6. Budget et horizon de résultats
| Poste | Fourchette mensuelle |
|---|---|
| Outil d'emailing / séquences (Lemlist, Brevo, HubSpot) | 0 – 60 € |
| CRM (si payant) | 0 – 25 € |
| Outil de constitution de listes (si utilisé) | 0 – 50 € |
| Outil d'automatisation (Make.com) | 10 – 30 € |
| Total | 10 – 165 €/mois |
Côté résultats : avec une liste de qualité et des messages bien rédigés, un taux de réponse de 15 à 25 % sur les premiers contacts est réaliste. Sur 50 prospects contactés par semaine, c'est 7 à 12 réponses — dont une partie demandera une visite ou un envoi d'échantillons.
Le vrai frein n'est pas le taux de réponse : c'est le temps disponible pour traiter les réponses et assurer les visites. Calibrez le volume de votre prospection en fonction de votre capacité à donner suite, pas en fonction de ce que l'outil peut envoyer.
7. Par où commencer cette semaine
- Choisissez un seul segment (restaurants OU cavistes OU importateurs). Vous élargirez ensuite.
- Constituez une liste de 30 prospects avec les informations minimum : nom, établissement, email, un élément personnalisé.

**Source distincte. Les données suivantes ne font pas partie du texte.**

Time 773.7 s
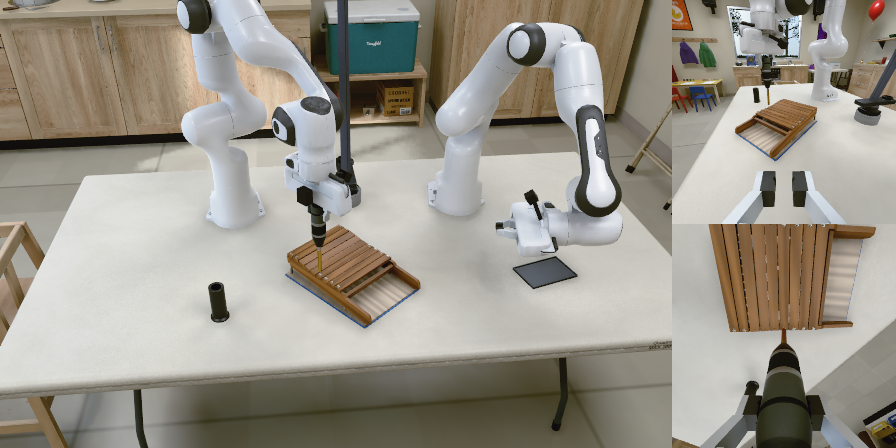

- Rédigez un template de premier contact — trois versions différentes selon le segment ou le style d'établissement. Demandez à votre outil IA de vous en proposer cinq variantes, puis choisissez et ajustez.
- Configurez votre CRM (même simple) avant le premier envoi.
- Envoyez les 30 premiers messages manuellement, en vous appuyant sur vos templates. Observez les réponses. Affinez. Ensuite seulement, automatisez.
La tentation est de tout automatiser d'emblée pour gagner du temps. C'est une erreur : les deux premières semaines d'envois manuels sont les plus instructives — elles révèlent ce qui accroche, ce qui rebute, et ce que vous ne saviez pas sur vos prospects.